As most of us already know, all lead-based paints were permanently banned by the US Product Safety Commission in 1977. Pay a visit to Zota Pro For a better understanding of these lead paint laws, as they were put into effect and modified over a course of multiple years. Technically, this should mean that houses built and painted after the law was passed in the late 70s, should not have any lead paint on them. However, are you willing to take a chance and move into a house that was built in between 1978 – 1980, without a lead paint inspection first?

Dates Might be Misleading

In real life, things often do not pan out exactly by the book and once a law is passed, it usually takes some time for it to be understood and applied in its entirety, across the entire nation.

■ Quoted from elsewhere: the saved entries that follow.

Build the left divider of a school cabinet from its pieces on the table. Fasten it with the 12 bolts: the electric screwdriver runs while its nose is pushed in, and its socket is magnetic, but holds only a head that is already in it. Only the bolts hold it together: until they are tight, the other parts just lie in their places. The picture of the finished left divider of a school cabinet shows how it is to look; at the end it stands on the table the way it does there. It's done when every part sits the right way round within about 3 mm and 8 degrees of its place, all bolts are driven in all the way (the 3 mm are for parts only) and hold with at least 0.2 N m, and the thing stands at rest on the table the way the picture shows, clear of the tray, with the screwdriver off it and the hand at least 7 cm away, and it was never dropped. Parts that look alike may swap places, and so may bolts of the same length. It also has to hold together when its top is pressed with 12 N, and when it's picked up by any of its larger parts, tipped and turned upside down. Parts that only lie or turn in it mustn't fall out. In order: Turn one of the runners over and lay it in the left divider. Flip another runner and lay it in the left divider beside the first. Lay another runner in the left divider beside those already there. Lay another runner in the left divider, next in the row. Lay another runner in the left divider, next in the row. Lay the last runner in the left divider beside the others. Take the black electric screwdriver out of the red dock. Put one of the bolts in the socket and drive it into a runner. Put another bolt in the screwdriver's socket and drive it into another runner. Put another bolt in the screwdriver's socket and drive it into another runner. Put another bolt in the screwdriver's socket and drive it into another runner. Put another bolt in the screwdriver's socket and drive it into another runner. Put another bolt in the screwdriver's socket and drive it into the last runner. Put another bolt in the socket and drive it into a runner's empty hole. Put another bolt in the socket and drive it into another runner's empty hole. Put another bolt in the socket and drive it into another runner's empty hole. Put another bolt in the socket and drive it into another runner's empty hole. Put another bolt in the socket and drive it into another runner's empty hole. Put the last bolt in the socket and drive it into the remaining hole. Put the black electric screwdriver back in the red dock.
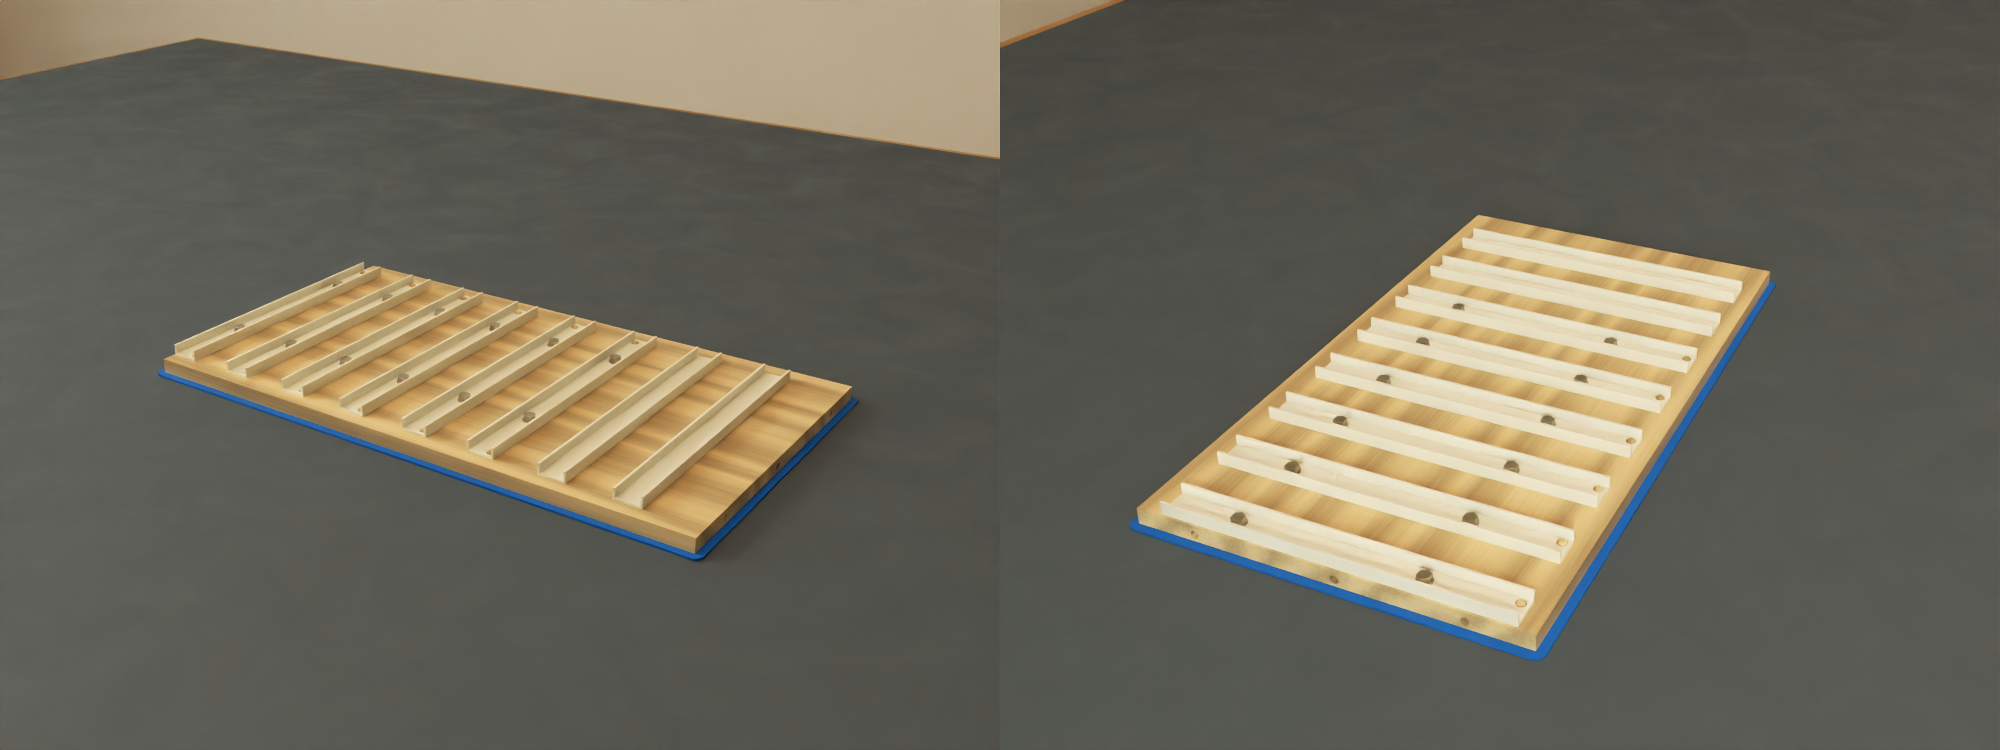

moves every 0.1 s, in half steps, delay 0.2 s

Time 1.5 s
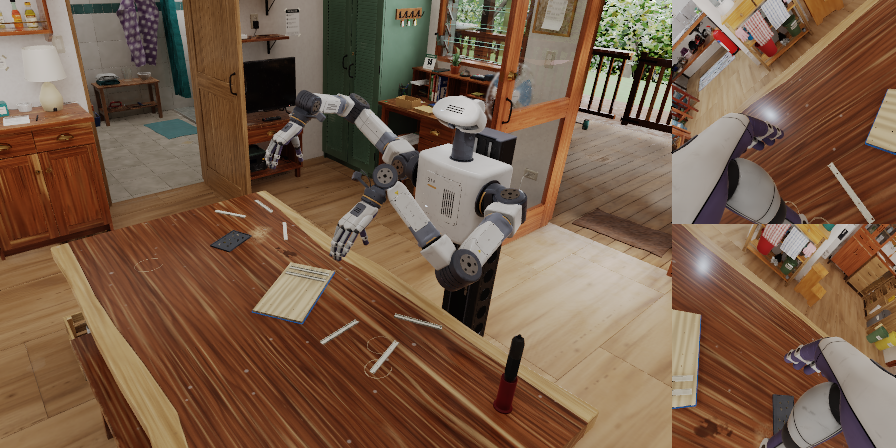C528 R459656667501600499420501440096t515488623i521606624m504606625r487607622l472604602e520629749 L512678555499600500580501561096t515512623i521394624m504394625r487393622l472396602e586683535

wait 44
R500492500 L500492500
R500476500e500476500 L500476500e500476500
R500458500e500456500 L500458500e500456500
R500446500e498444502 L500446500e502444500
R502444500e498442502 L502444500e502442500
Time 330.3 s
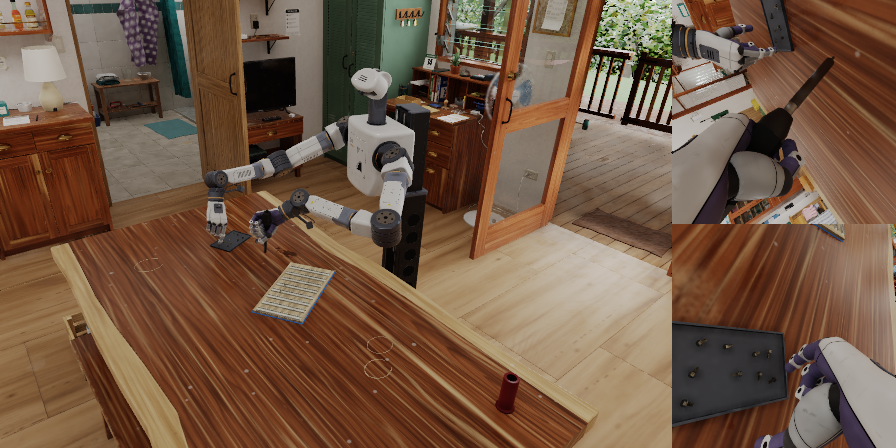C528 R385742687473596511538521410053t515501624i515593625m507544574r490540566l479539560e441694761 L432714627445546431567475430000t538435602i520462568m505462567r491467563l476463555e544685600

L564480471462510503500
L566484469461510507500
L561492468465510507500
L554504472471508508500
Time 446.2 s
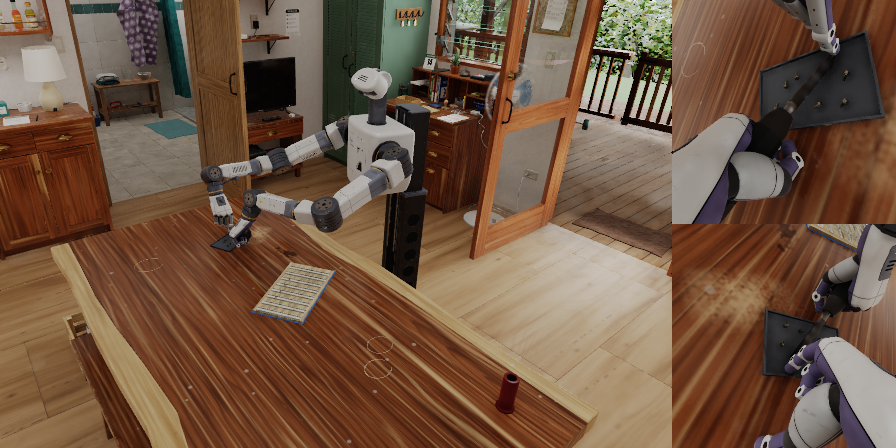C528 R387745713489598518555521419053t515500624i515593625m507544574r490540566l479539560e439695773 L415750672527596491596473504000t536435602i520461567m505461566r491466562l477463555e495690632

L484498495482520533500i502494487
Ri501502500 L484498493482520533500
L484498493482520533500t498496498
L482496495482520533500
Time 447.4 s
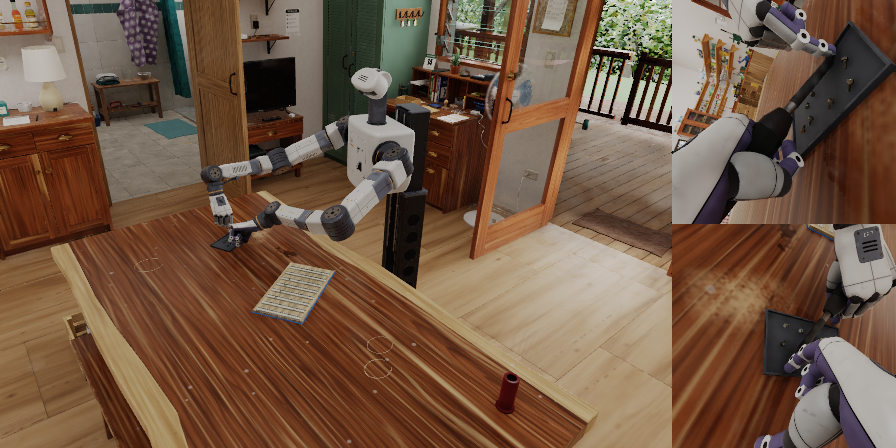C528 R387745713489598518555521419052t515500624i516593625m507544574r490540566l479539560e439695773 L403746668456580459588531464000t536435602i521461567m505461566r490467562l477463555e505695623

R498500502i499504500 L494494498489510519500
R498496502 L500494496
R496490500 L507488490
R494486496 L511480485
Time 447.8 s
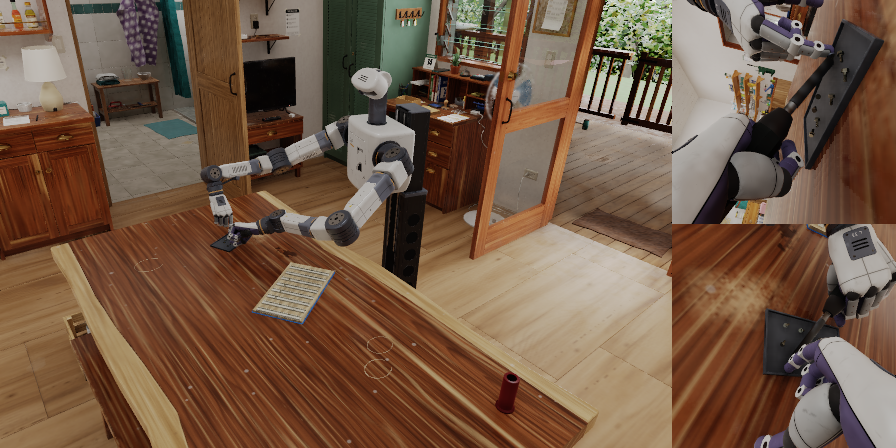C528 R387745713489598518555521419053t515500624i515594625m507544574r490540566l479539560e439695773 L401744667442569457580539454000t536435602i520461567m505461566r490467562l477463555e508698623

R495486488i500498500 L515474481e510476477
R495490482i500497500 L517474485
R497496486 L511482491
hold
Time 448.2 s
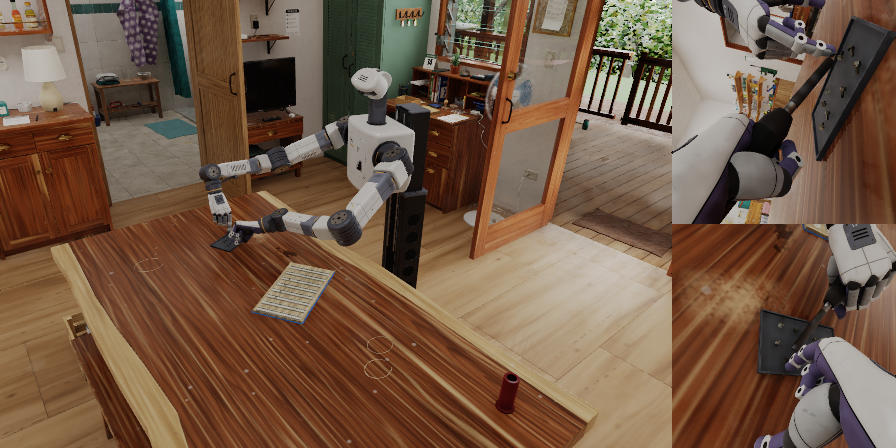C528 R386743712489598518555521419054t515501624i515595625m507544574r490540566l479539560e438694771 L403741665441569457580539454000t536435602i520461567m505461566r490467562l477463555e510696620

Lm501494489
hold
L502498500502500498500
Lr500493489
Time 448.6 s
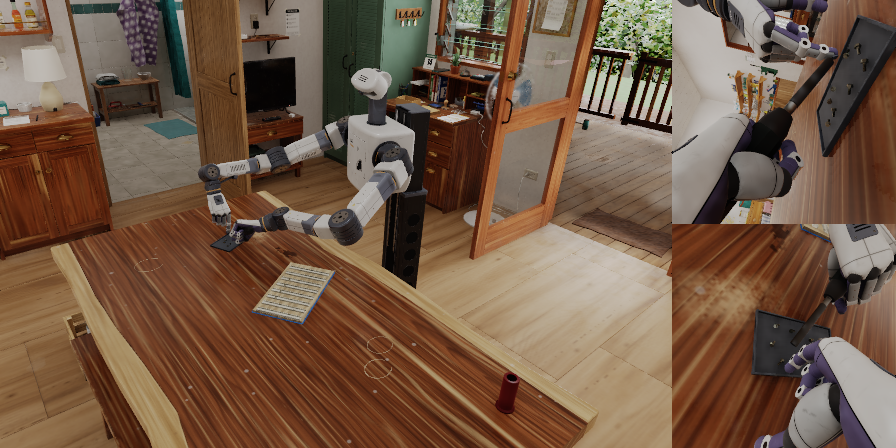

As we are talking about a 40+ year old time period before the digital age even started, it would be unwise to believe that every contractor, homeowner and house painter simultaneously became aware and confident about the dangers of lead paint, the very moment it was banned officially.

Some of the lead paint which was already there for sale by the gallons might still have been used in some parts of the country under the radar, to minimize losses incurred by lead-paint manufacturers and painting contractors. It is not outside the realms of possibility that even some properties built after 1978 could have been painted with the toxic metal-based shades. To sum it up, if your home was built anywhere near that 1977 – 78 timeline, get it inspected for lead toxicity before moving in, or starting a renovation project of any kind.

What If You Have Already Lived in an Old house for a While Now?

In case you are living in a house which could potentially have lead on its walls, it does not automatically mean you, or any member of your family is already suffering from lead poisoning. In order for lead particles (and even asbestos) to become a health hazard, it must be in a state of unrest. What it means is that if you have not yet tried to repaint the house or have cracked open a wall for remodeling, the chances of lead poisoning are quite low.

On the other hand, if the paint has been disturbed already while you and your family was in the house, get your home checked for lead particles immediately. If lead is found, seek medical aid to get everyone tested for heavy metal toxicity, as soon as possible.